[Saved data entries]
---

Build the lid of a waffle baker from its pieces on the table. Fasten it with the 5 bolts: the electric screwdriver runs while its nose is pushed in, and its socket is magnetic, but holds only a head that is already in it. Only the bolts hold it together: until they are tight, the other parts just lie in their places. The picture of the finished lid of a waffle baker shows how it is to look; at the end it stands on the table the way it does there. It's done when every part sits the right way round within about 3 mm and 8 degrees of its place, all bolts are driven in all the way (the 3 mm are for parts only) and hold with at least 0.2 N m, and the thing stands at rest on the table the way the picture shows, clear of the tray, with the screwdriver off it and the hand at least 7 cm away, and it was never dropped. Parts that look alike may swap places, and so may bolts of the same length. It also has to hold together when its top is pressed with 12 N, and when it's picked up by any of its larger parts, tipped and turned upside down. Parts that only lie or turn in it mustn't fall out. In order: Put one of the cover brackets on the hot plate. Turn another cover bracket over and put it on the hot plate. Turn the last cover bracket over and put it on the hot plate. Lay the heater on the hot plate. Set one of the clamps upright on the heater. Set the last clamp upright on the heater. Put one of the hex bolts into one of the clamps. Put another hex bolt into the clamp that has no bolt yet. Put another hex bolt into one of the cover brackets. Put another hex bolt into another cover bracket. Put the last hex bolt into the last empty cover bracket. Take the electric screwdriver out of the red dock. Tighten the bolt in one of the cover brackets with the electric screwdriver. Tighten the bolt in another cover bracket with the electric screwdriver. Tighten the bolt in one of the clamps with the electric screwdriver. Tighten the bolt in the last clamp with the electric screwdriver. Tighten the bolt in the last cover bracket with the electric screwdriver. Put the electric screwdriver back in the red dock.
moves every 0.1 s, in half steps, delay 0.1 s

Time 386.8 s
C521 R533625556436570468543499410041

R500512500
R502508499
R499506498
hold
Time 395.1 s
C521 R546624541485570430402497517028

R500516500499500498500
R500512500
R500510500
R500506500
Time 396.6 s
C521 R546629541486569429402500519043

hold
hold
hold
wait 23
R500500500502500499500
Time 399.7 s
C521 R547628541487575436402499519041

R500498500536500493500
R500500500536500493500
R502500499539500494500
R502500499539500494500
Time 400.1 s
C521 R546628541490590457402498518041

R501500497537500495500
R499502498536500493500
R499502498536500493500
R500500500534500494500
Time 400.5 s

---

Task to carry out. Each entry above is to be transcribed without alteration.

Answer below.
Build the lid of a waffle baker from its pieces on the table. Fasten it with the 5 bolts: the electric screwdriver runs while its nose is pushed in, and its socket is magnetic, but holds only a head that is already in it. Only the bolts hold it together: until they are tight, the other parts just lie in their places. The picture of the finished lid of a waffle baker shows how it is to look; at the end it stands on the table the way it does there. It's done when every part sits the right way round within about 3 mm and 8 degrees of its place, all bolts are driven in all the way (the 3 mm are for parts only) and hold with at least 0.2 N m, and the thing stands at rest on the table the way the picture shows, clear of the tray, with the screwdriver off it and the hand at least 7 cm away, and it was never dropped. Parts that look alike may swap places, and so may bolts of the same length. It also has to hold together when its top is pressed with 12 N, and when it's picked up by any of its larger parts, tipped and turned upside down. Parts that only lie or turn in it mustn't fall out. In order: Put one of the cover brackets on the hot plate. Turn another cover bracket over and put it on the hot plate. Turn the last cover bracket over and put it on the hot plate. Lay the heater on the hot plate. Set one of the clamps upright on the heater. Set the last clamp upright on the heater. Put one of the hex bolts into one of the clamps. Put another hex bolt into the clamp that has no bolt yet. Put another hex bolt into one of the cover brackets. Put another hex bolt into another cover bracket. Put the last hex bolt into the last empty cover bracket. Take the electric screwdriver out of the red dock. Tighten the bolt in one of the cover brackets with the electric screwdriver. Tighten the bolt in another cover bracket with the electric screwdriver. Tighten the bolt in one of the clamps with the electric screwdriver. Tighten the bolt in the last clamp with the electric screwdriver. Tighten the bolt in the last cover bracket with the electric screwdriver. Put the electric screwdriver back in the red dock.
moves every 0.1 s, in half steps, delay 0.1 s

Time 386.8 s
C521 R533625556436570468543499410041

R500512500
R502508499
R499506498
hold
Time 395.1 s
C521 R546624541485570430402497517028

R500516500499500498500
R500512500
R500510500
R500506500
Time 396.6 s
C521 R546629541486569429402500519043

hold
hold
hold
wait 23
R500500500502500499500
Time 399.7 s
C521 R547628541487575436402499519041

R500498500536500493500
R500500500536500493500
R502500499539500494500
R502500499539500494500
Time 400.1 s
C521 R546628541490590457402498518041

R501500497537500495500
R499502498536500493500
R499502498536500493500
R500500500534500494500
Time 400.5 s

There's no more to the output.